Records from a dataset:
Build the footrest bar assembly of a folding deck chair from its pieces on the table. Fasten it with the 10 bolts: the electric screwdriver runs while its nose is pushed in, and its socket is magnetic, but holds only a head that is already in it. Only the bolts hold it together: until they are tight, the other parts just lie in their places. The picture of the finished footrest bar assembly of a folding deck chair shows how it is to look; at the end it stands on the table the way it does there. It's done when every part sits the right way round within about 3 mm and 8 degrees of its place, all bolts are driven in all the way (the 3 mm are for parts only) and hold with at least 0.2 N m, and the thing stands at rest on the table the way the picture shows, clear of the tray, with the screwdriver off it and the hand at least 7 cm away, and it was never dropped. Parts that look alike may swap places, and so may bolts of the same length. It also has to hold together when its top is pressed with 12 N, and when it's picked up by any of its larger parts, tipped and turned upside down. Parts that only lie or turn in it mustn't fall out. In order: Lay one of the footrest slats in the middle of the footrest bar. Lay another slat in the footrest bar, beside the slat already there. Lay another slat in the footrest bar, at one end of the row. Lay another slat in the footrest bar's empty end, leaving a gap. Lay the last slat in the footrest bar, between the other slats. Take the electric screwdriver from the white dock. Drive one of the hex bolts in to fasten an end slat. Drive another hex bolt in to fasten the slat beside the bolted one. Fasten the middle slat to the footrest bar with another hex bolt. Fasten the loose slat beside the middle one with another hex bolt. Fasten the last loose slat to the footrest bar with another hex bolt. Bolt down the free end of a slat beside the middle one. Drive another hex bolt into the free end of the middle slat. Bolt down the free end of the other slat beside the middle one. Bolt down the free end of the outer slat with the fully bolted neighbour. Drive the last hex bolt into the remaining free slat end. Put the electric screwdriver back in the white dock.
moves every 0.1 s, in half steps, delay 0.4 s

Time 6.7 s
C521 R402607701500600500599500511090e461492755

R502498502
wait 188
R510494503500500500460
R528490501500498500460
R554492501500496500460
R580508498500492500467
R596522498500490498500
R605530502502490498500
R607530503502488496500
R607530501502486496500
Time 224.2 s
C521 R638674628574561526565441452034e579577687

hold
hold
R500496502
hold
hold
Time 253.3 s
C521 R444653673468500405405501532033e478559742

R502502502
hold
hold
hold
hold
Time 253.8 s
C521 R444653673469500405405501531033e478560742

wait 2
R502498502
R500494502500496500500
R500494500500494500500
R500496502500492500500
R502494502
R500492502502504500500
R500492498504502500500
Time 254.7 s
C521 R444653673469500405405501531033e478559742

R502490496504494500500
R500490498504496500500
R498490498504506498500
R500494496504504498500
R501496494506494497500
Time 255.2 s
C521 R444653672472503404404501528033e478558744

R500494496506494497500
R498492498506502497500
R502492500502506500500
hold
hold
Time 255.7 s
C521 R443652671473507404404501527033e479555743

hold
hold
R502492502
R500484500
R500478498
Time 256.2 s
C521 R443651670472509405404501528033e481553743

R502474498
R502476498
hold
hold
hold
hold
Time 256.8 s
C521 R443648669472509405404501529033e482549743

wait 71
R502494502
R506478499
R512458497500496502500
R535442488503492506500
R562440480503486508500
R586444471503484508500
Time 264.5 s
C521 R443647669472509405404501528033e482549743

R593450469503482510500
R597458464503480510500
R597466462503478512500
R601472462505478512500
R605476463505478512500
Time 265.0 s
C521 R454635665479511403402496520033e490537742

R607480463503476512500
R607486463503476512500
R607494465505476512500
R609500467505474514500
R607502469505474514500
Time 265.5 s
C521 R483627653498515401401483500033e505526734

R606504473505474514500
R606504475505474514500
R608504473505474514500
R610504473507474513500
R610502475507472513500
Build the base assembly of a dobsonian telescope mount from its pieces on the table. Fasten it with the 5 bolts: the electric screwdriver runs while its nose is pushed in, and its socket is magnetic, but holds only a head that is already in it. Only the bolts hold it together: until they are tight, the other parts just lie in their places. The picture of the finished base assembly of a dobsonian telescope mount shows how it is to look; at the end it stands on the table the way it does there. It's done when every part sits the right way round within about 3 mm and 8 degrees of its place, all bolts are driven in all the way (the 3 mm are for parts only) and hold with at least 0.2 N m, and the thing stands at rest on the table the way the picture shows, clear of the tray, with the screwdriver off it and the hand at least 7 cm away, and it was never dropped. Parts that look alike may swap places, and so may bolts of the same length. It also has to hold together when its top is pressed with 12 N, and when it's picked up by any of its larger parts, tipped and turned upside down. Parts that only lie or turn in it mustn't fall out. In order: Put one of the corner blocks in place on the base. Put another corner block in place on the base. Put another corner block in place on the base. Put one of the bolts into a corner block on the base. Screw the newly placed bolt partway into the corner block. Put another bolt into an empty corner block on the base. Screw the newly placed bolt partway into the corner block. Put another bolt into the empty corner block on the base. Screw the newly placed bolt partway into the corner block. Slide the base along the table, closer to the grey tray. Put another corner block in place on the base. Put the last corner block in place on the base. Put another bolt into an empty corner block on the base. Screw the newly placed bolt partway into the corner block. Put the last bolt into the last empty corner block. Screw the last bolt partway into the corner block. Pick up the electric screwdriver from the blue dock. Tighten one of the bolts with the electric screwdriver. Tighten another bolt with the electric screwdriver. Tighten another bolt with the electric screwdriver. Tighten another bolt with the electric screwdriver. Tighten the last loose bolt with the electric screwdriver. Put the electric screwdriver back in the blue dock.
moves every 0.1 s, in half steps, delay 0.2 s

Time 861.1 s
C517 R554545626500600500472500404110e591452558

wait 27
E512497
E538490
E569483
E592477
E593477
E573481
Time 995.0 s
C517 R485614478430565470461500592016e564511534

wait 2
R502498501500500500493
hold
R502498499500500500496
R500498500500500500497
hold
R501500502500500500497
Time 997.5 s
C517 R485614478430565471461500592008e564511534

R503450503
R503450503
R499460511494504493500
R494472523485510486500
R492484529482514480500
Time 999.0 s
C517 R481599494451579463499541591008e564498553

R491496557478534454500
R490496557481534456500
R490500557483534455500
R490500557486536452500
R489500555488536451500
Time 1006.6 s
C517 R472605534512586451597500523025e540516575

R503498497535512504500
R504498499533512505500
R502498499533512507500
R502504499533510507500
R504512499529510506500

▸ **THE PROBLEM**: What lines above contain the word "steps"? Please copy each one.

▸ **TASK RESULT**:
moves every 0.1 s, in half steps, delay 0.4 s
moves every 0.1 s, in half steps, delay 0.2 s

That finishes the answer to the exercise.